Лир посмотрел на зарешеченное окно кабинета. Уже стемнело. Люди готовились к встрече рождества. А он тут с чертом разговаривает…
Машинально он перевернул страницу Ивановой исповеди. «Виной всему была моя гордость, – писал Родионов. – Моя душа стремилась к свободе, рвалась обнять всю природу, а я уныло ходил на службу, варясь среди людей в вареве из мелких подлостей, зависти. И душа моя ссыхалась. Я хотел возненавидеть людей, но стал презирать их. А ненавидеть я стал себя. Я бросил службу, устроился ночным сторожем, чтобы иметь кусок хлеба, и стал писать книгу, от которой, как я мечтал, сотни людей, пораженные истиной, упали бы ниц и в благоговении лежали бы, как мертвые. Так, мало-помалу, я оказался в застенках собственного „я“…»
Дальше давался беспощадный самоанализ.
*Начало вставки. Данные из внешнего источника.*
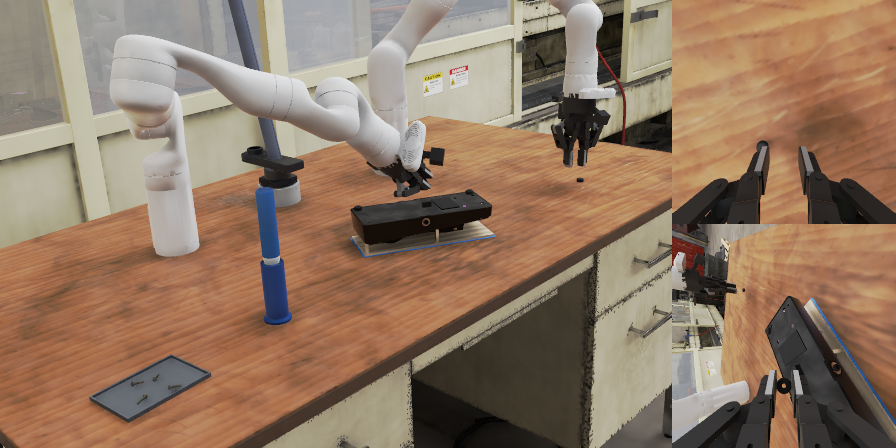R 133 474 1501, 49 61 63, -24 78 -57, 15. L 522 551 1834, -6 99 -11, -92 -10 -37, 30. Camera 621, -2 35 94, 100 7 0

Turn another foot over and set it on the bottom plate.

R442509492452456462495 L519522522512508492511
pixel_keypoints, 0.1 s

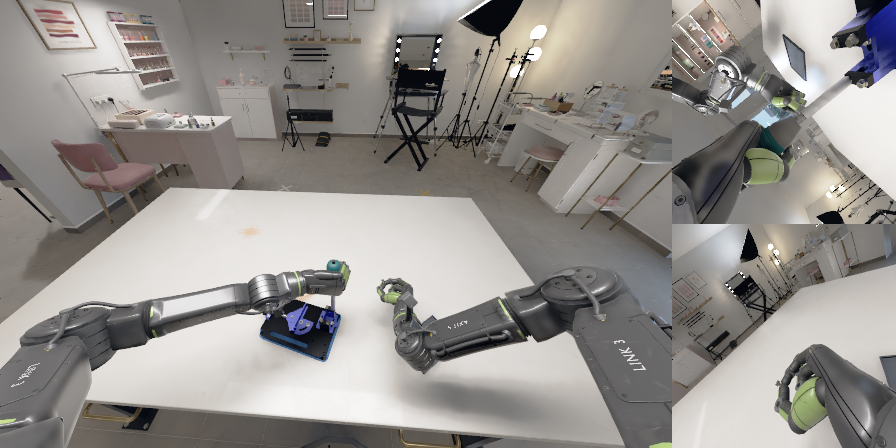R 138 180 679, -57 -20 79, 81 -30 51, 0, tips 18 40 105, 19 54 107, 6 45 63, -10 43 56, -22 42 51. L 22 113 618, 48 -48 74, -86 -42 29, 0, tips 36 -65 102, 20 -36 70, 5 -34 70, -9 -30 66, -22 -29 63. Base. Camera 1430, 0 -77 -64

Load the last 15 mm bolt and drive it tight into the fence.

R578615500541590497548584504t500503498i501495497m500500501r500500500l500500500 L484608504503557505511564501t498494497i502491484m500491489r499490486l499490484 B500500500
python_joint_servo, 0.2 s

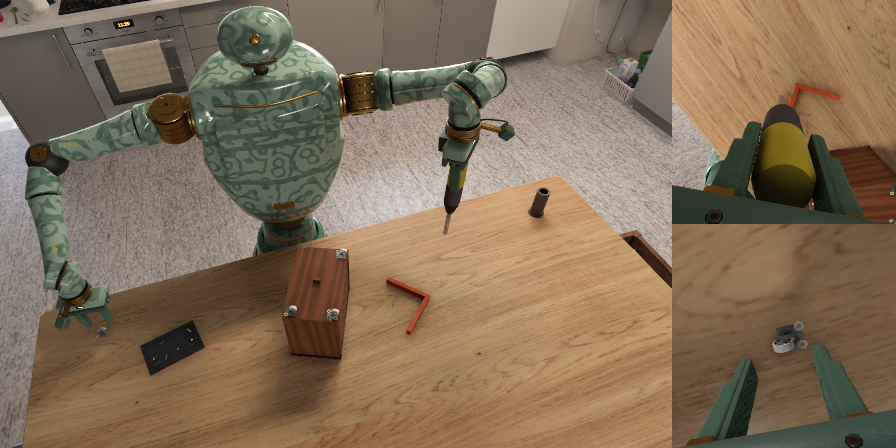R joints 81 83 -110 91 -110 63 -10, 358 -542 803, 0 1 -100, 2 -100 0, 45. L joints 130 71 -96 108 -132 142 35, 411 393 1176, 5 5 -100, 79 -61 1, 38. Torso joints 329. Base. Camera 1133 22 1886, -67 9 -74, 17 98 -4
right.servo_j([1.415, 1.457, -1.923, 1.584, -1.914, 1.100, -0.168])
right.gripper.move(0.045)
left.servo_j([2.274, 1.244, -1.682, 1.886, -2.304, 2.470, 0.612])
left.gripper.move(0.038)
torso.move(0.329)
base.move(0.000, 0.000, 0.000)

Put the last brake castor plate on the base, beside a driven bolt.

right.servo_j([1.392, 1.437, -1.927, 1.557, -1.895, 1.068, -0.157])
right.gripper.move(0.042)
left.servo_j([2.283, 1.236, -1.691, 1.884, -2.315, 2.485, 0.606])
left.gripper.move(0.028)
Лир всю эту лирику перелистал. «И вот наказан! – писал Родионов на последней странице. – Мне ли, испуганному и ранимому, быть волком! И надо ли говорить о том, какой ужас охватил меня, когда однажды, проснувшись ночью, я увидел на своей руке густую шерсть, а на пальцах – острые когти. Беда заключается в том, что с течением времени светлые часы, когда я вновь становлюсь человеком по облику и по мыслям, бывают все реже. Сегодня я едва не загрыз на просеке добрейшего Егора. Чудом разошлись мирно. Но скоро – я знаю – память о прошлом оставит меня, а человечье во мне исчезнет. Я забуду мою мать, моего отца, родину. И тогда я стану только волком. Жестоким и кровожадным. Но я не хочу этого! Не хочу!..»
В этом месте рукопись обрывалась. Лир взглянул на часы, положил рукопись в сейф и его взгляд упал на пакетик с шерстью, которую он взял при осмотре дачи Родионова, так на всякий случай. Он закрыл сейф, снял с вешалки пальто. Но вдруг, точно под гипнозом, набрал номер телефона морга и попросил патологоанатома срезать прядь волос с головы Родионова. Для идентификации, сказал он. Положил трубку. И почувствовал на себе чей-то взгляд. Когда он обернулся, то ему показалось, что Мефистофель, ухмыляясь, одобрительно покачивает рогатой головой.